While the highly publicized and institutionalized projects I have just
recounted have taken center stage in the early and later years of mass
digitization, they neither constitute the full cast, nor the whole machinery,
of mass digitization assemblages. Indeed, as chapter 4 in this book charts, at
the margins of mass digitization another set of actors have been at work
building new digital cultural memory assemblages, including projects such as
Monoskop and Lib.ru. These actors, referred to in this book as shadow library
projects (see chapter 4), at once both challenge and confirm the broader
infrapolitical dimensions of mass digitization, including its logics of
digital capitalism, network power, and territorial reconfigurations of
cultural memory between universalizing and glocalizing discourses. Within this
new “ecosystem of access,” unauthorized archives as Libgen, Gigapedia, and
Sci-Hub have successfully built “shadow libraries” with global reach,
containing massive aggregations of downloadable text material of both
scholarly and fictional character.44 As chapter 4 shows, these initiatives
further challenge our notions of public good, licit and illicit mass
digitization, and the territorial borders of mass digitization, just as they
add another layer of complexity to the question of the politics of mass
digitization.

Today, then, the landscape of mass digitization has evolved considerably, and
we can now begin to make out the political contours that have shaped, and
continue to shape, the emergent contemporary knowledge infrastructures of mass
digitization, ripe as they are with contestation, cooperation, and
competition. From this perspective, mass digitization appears as a preeminent
example of how knowledge politics are configured in today’s world of
“assemblages” as “multisited, transboundary networks” that connect
subnational, national, supranational, and global infrastructures and actors,
without, however, necessarily doing so through formal interstate systems.45 We
can also see that mass digitization projects did not arise as a result of a
sovereign decision, but rather emerged through a series of contingencies
shaped by late-capitalist and late-sovereign forces. Furthermore, mass
digitization presents us with an entirely new cultural memory paradigm—a
paradigm that requires a shift in thinking about cultural works, collections,
and contexts, from cultural records to be preserved and read by humans, to
ephemeral machine-readable entities.

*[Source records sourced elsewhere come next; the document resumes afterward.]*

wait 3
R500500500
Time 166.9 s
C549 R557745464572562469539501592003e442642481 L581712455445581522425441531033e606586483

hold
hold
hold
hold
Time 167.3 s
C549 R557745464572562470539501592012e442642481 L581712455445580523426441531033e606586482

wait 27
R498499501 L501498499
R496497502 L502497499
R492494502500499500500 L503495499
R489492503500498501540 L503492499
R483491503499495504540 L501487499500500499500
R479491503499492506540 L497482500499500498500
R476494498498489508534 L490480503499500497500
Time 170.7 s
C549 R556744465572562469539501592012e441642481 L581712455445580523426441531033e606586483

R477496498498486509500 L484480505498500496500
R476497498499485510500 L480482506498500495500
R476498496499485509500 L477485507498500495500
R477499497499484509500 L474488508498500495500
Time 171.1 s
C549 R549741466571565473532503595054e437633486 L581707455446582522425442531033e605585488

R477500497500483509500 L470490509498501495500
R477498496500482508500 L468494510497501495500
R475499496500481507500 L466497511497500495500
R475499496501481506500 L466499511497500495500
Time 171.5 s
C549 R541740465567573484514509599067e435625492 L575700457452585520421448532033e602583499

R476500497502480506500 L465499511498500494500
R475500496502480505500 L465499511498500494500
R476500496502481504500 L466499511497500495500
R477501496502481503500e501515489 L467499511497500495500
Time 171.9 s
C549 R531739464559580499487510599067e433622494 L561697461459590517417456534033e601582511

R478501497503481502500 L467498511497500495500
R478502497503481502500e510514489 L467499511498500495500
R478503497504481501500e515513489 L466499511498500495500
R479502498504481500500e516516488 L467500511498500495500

This change requires a shift in thinking
about the economy of cultural works, collections, and contexts, from scarce
institutional objects to ubiquitous flexible information. Finally, it requires
a shift in thinking about these same issues as belonging to national-global
domains to conceiving them in terms of a set of political processes that may
well be placed in national settings, but are oriented toward global agendas
and systems.

## Interrogating Mass Digitization

Mass digitization is often elastic in definition and elusive in practice.
Concrete attempts have been made to delimit what mass digitization is, but
these rarely go into specifics. The two characteristics most commonly
associated with mass digitization are the relative lack of selectivity of
materials, as compared to smaller-scale digitization projects, and the high
speed and high volume of the process in terms of both digital conversion and
metadata creation, which are made possible through a high level of
automation.46 Mass digitization is thus concerned not only with preservation,
but also with what kind of knowledge practices and values technology allows
for and encourages, for example, in relation to de- and recontextualization,
automation, and scale.47

Studies of mass digitization are commonly oriented toward technology or
information policy issues close to libraries, such as copyright, the quality
of digital imagery, long-term preservation responsibility, standards and
interoperability, and economic models for libraries, publishers, and
booksellers, rather than, as here, the exploration of theory.48 This is not to
say that existing work on mass digitization is not informed by theoretical
considerations, but rather that the majority of research emphasizes policy and
technical implementation at the expense of a more fundamental understanding of
the cultural implications of mass digitization. In part, the reason for this
is the relative novelty of mass digitization as an identifiable field of
practice and policy, and its significant ramifications in the fields of law
and information science.49 In addition to scholarly elucidations, mass
digitization has also given rise to more ideologically fuelled critical books
and articles on the topic.50

Despite its disciplinary branching, work on mass digitization has mainly taken
place in the fields of information science, law, and computer science, and has
primarily problematized the “hows” of mass digitization and not the “whys.”51
As with technical work on mass digitization, most nontechnical studies of mass
digitization are “problem-solving” rather than “critical,” and this applies in
particular to work originating from within the policy analysis community. This
body seeks to solve problems within the existing social order—for example,
copyright or metadata—rather than to interrogate the assumptions that underlie
mass digitization programs, which would include asking what kinds of knowledge
production mass digitization gives rise to. How does mass digitization change
the ideological infrastructures of cultural heritage institutions? And from
what political context does the urge to digitize on an industrial scale
emerge? While the technical and problem-solving corpus on mass digitization is
highly valuable in terms of outlining the most important stakeholders and
technical issues of the field, it does not provide insight into the deeper
structures, social mechanisms, and political implications of mass
digitization. Moreover, it often fails to account for digitization as a force
that is deeply entwined with other dynamics that shape its development and
uses. It is this lack that the present volume seeks to mitigate.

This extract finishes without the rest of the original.